辞書にはほかにもいくつか出ているが、現代語では使わない。
それから、正式な語ではないが、「ゆ」は「や」と「よ」の間に位置するので「野党」と「与党」の間にあってどっちつかずのあいまいな政治的立場を揶揄して「ゆ党」と呼ぶことがある。

以上は和語の話だけれど、「ゆ」の字音を持つ漢字として、「油」、「喩」がある。
「油」は「原油」や「油田」として今でもよく使われる。

しかし、「喩」は字が難しいので「比喩」くらいしか使わない。
いずれも一音節語ではない。

さて、「え」を飛ばして「よ」である。
「よ」と言えばまず「世」である。
「世の中」、「世に問う」、「明治の世」、「人の世」、「浮き世」などと言ったりする。

非常に多義的な語である。
だから、「世をはばかる」のように「よ」を含む慣用句も辞書には40近く出ている。

原義は何だろうか?
要するに人が生きる時間空間を包みこむ何かをまとめて「世」と表現しているのではないか?

広辞苑には、「語源的には節(よ)と同じで、限られた時間の流れを意味する」との解説が載っている。
「源氏の世」、「平家の世」などの言い方はよく使われる。

してみると、時間的な意味が源なのか?
いやいや、辞書には「人が集まって生活しているところ、またそこの人々」という語釈も出ている。

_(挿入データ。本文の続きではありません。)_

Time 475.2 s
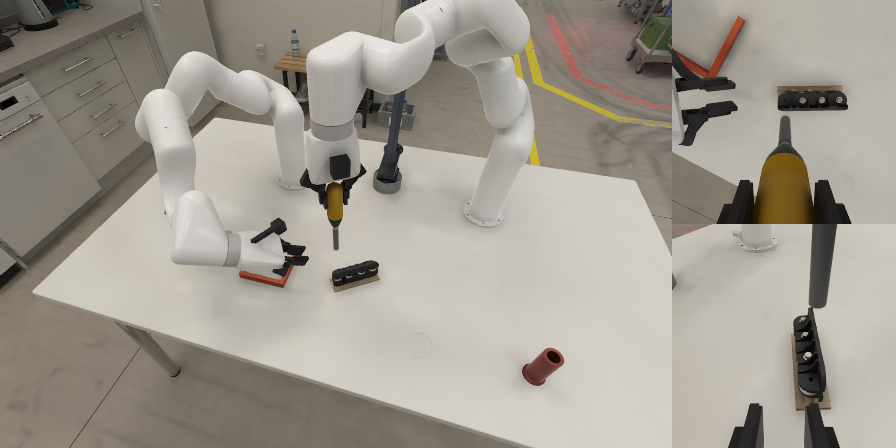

とにかく多義的な語だから何が原義で何がそこからの派生なのかも判然としない。
こういう語は扱いにくい。

「よ」を漢字で表記すると「世」になる。
辞書には「代」も一緒に出ている。
「君が代」、「第73代首相」のあの「代」である。

時間的には共通する意味もあるが違う部分もある。
「代」のほうは、「代替わり」というように「いずれ代わる」という意味を含意している。
「世」にはそんな意味はない。
だから、「世」のほうがよく使われる。

欧米語には「よ」にどんぴしゃりの訳語がない。
時間的な意味としては、timeやlifeがそれに近いかもしれない。

空間的な意味としては、worldというまったく別の語が近い。
でも、日本語のようにどちらの意味も含めて「よ」ということはない。

とにかく「よ」は扱いにくいけれど、もうひとつ「よ」がある。
漢字で書くと「予」や「余」である。
この「よ」は一人称である。

「予の言うことが聞けぬのか!」とか「余の刀を持ってまいれ」とか言う。
時代がかった一人称なので時代劇でよくきく。

でも、現代語でも使える。
夏目漱石などは自分のことを「余」と言ったりしている。
私だってふざけて使うことはある。
漢語では「予定」とか「余裕」はよく使うけれどももちろん一音節語ではない。

それから「夜」はふつう「よる」と読むけれども、「よ」と発音することもある。
「夜を徹して」とか「月夜」とか「真夜中」とか言う。

「や」と発音することもできる。
「暗夜」とか「夜半」とか「徹夜」とか言う。

とにかく「や」行は特殊でややこしい。